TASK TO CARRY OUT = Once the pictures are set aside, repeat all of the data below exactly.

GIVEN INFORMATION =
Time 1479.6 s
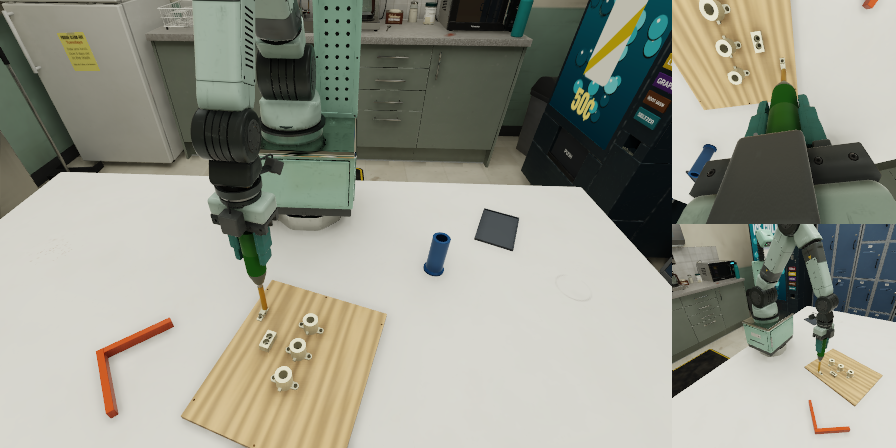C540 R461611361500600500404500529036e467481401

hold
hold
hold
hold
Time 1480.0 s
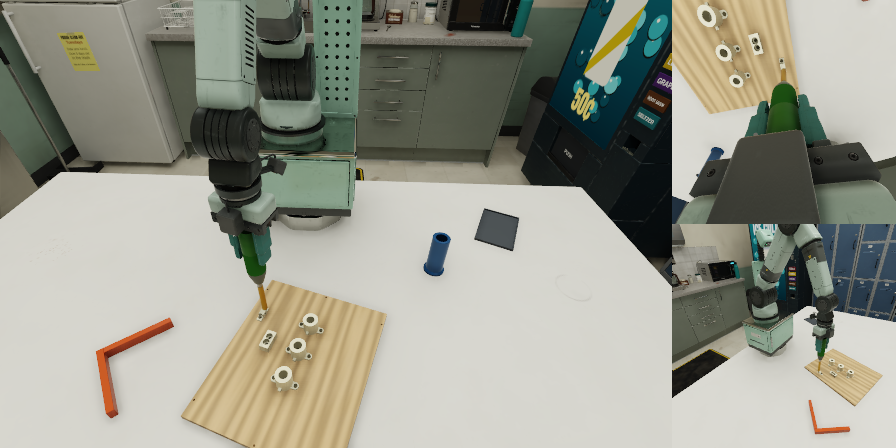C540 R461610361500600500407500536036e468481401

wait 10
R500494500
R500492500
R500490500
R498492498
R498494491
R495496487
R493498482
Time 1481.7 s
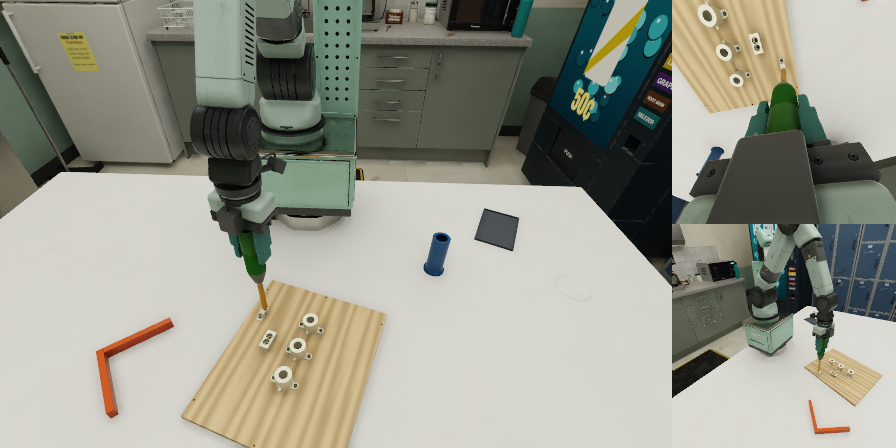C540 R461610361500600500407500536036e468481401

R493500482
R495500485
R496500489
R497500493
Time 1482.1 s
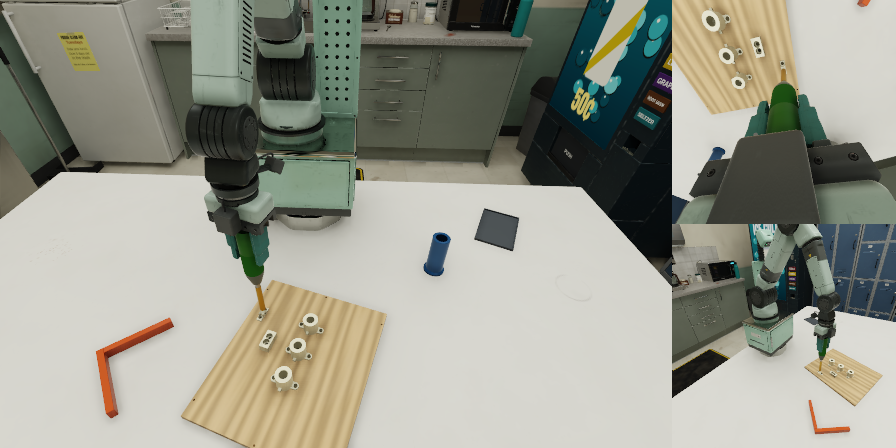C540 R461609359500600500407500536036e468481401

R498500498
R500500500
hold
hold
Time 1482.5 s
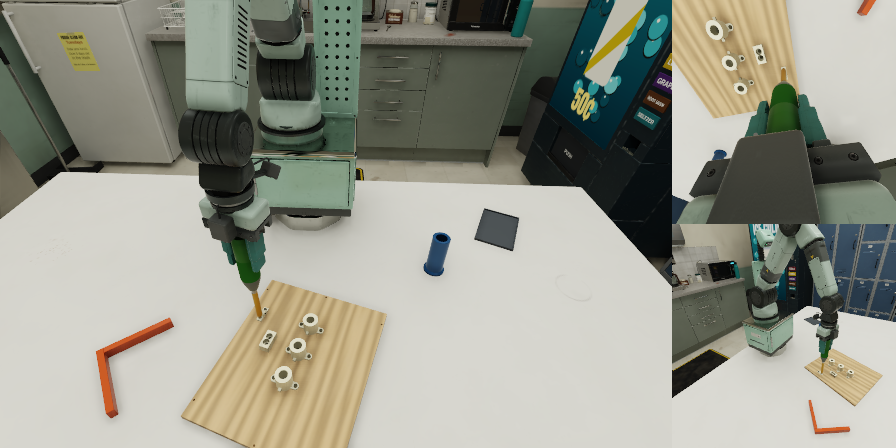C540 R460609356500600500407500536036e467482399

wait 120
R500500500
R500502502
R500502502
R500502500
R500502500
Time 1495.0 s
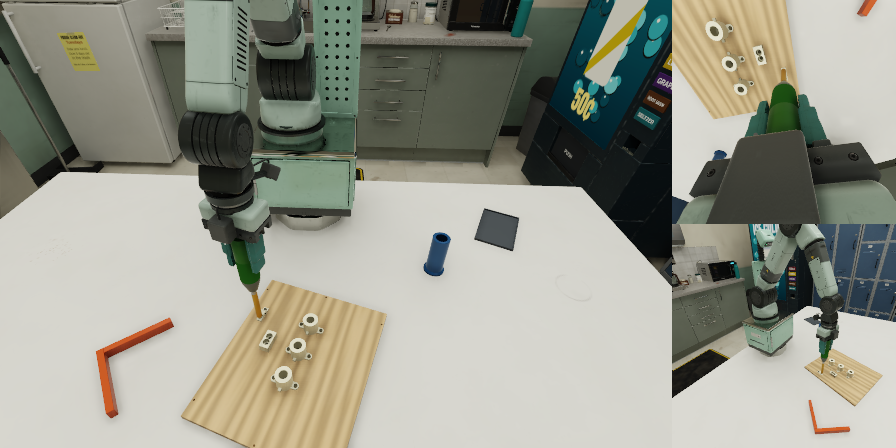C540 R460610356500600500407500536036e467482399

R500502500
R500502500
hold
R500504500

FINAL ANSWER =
Time 1479.6 s
C540 R461611361500600500404500529036e467481401

hold
hold
hold
hold
Time 1480.0 s
C540 R461610361500600500407500536036e468481401

wait 10
R500494500
R500492500
R500490500
R498492498
R498494491
R495496487
R493498482
Time 1481.7 s
C540 R461610361500600500407500536036e468481401

R493500482
R495500485
R496500489
R497500493
Time 1482.1 s
C540 R461609359500600500407500536036e468481401

R498500498
R500500500
hold
hold
Time 1482.5 s
C540 R460609356500600500407500536036e467482399

wait 120
R500500500
R500502502
R500502502
R500502500
R500502500
Time 1495.0 s
C540 R460610356500600500407500536036e467482399

R500502500
R500502500
hold
R500504500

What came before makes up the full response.